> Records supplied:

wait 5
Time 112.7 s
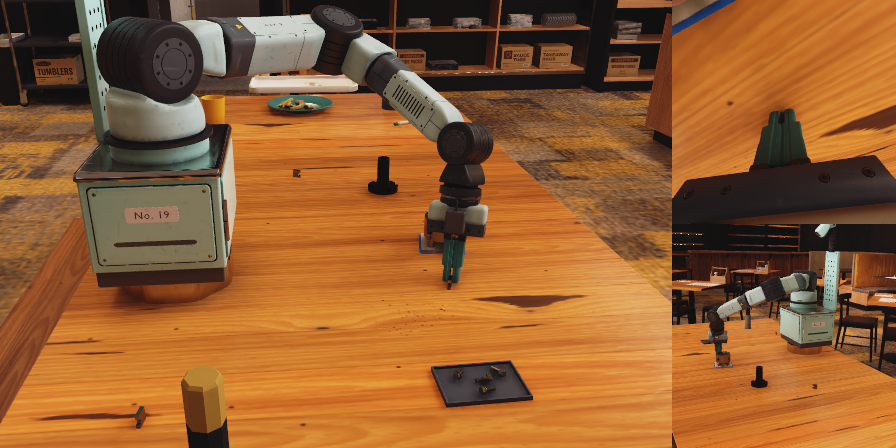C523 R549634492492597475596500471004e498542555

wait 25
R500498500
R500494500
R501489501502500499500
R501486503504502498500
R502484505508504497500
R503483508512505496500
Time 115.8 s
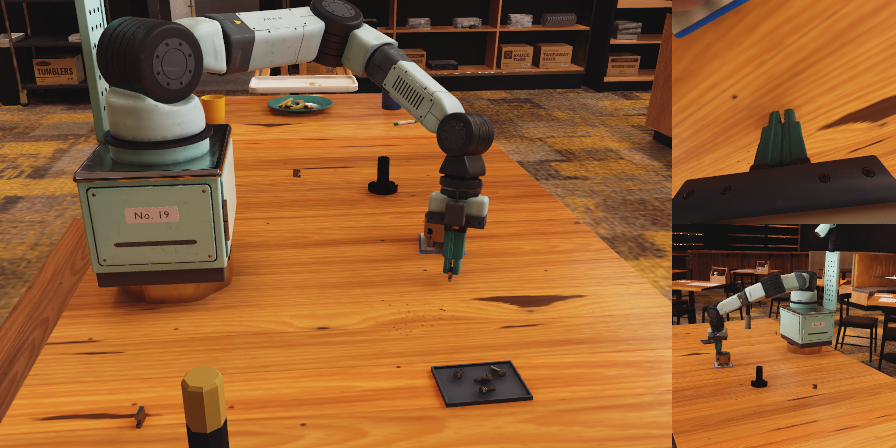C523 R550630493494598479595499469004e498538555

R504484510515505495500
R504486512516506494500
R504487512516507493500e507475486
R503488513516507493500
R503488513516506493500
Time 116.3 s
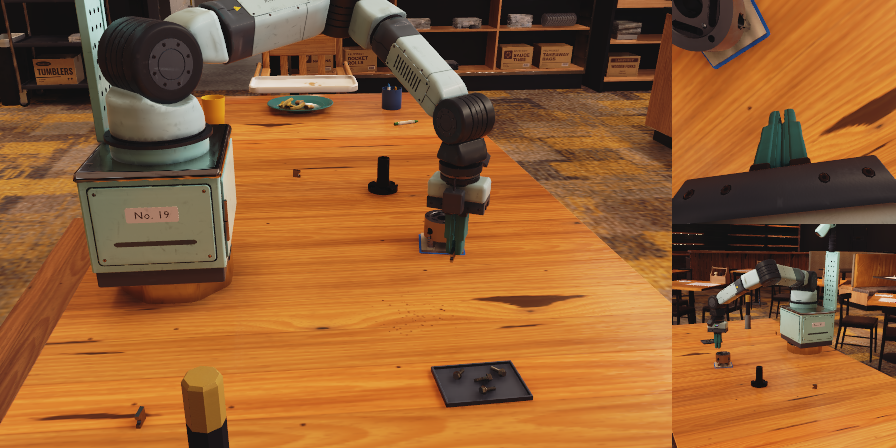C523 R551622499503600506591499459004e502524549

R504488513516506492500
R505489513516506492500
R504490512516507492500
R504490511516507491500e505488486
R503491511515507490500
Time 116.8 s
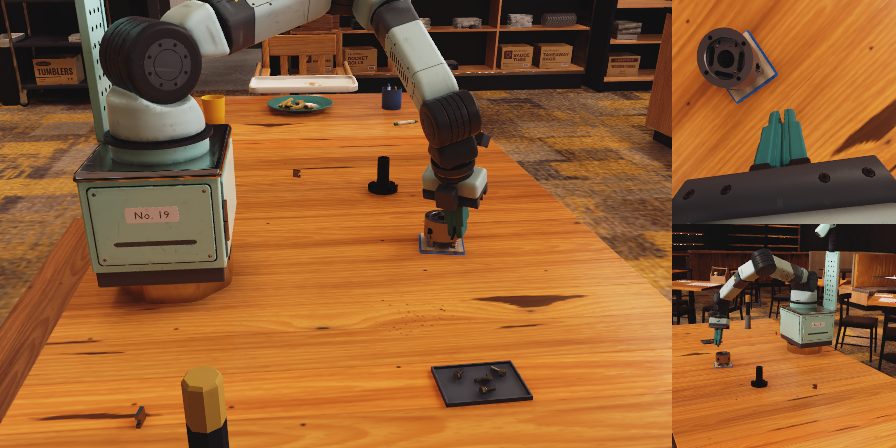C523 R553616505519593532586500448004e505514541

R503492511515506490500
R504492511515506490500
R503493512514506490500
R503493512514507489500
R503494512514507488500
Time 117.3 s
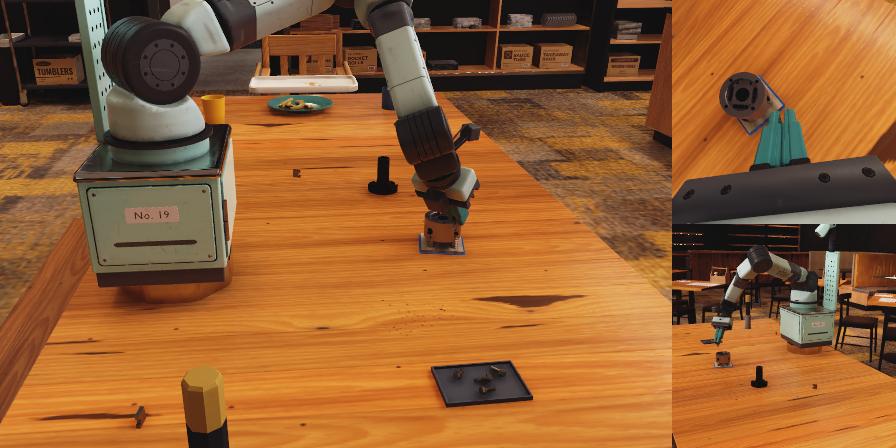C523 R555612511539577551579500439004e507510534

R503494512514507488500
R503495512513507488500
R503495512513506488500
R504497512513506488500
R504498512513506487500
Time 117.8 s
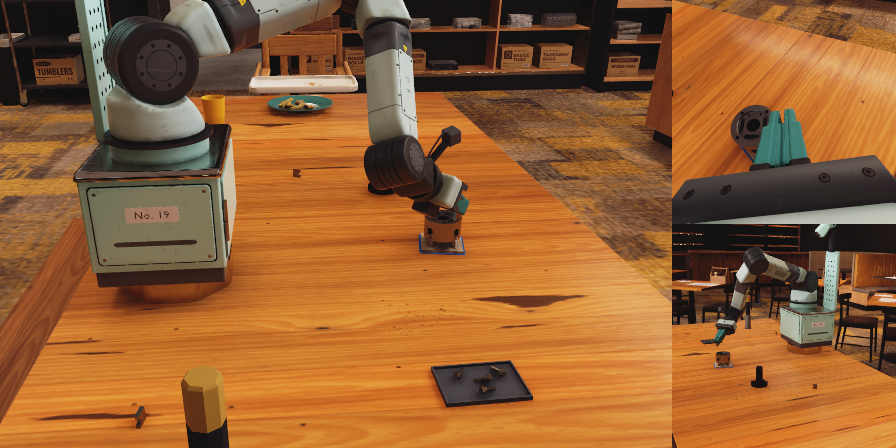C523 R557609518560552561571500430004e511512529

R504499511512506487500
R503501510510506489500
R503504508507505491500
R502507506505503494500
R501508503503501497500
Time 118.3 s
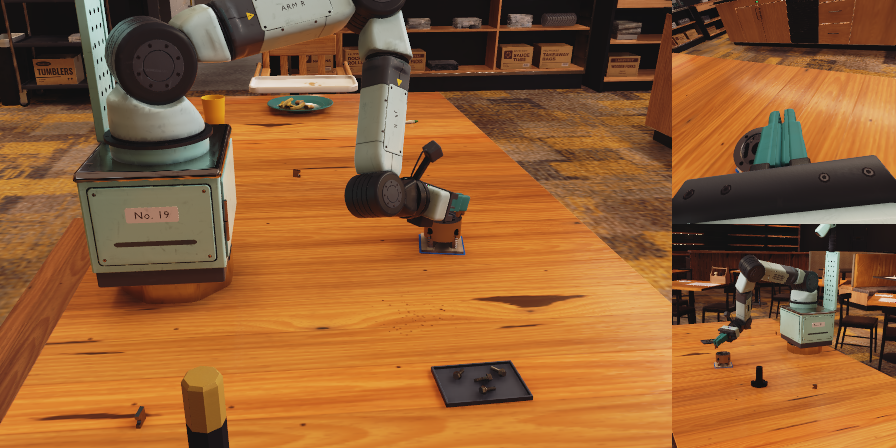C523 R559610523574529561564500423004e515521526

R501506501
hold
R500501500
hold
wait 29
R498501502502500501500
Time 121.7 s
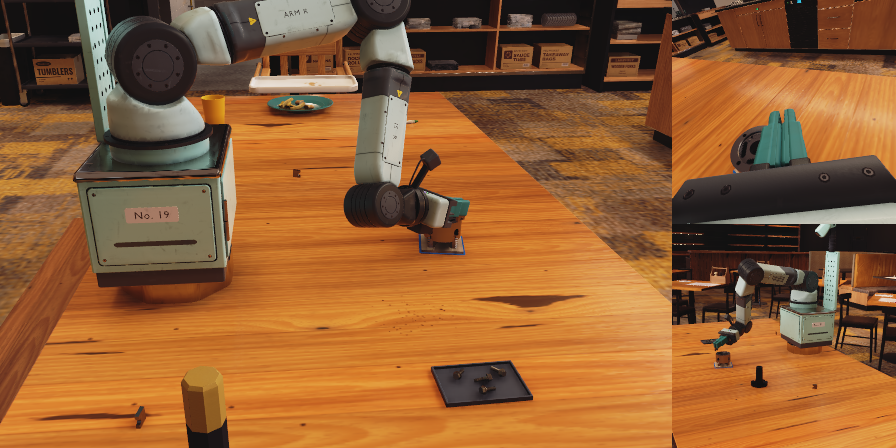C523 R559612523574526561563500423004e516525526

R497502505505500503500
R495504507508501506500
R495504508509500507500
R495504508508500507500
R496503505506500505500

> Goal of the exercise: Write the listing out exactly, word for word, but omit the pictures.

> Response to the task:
wait 5
Time 112.7 s
C523 R549634492492597475596500471004e498542555

wait 25
R500498500
R500494500
R501489501502500499500
R501486503504502498500
R502484505508504497500
R503483508512505496500
Time 115.8 s
C523 R550630493494598479595499469004e498538555

R504484510515505495500
R504486512516506494500
R504487512516507493500e507475486
R503488513516507493500
R503488513516506493500
Time 116.3 s
C523 R551622499503600506591499459004e502524549

R504488513516506492500
R505489513516506492500
R504490512516507492500
R504490511516507491500e505488486
R503491511515507490500
Time 116.8 s
C523 R553616505519593532586500448004e505514541

R503492511515506490500
R504492511515506490500
R503493512514506490500
R503493512514507489500
R503494512514507488500
Time 117.3 s
C523 R555612511539577551579500439004e507510534

R503494512514507488500
R503495512513507488500
R503495512513506488500
R504497512513506488500
R504498512513506487500
Time 117.8 s
C523 R557609518560552561571500430004e511512529

R504499511512506487500
R503501510510506489500
R503504508507505491500
R502507506505503494500
R501508503503501497500
Time 118.3 s
C523 R559610523574529561564500423004e515521526

R501506501
hold
R500501500
hold
wait 29
R498501502502500501500
Time 121.7 s
C523 R559612523574526561563500423004e516525526

R497502505505500503500
R495504507508501506500
R495504508509500507500
R495504508508500507500
R496503505506500505500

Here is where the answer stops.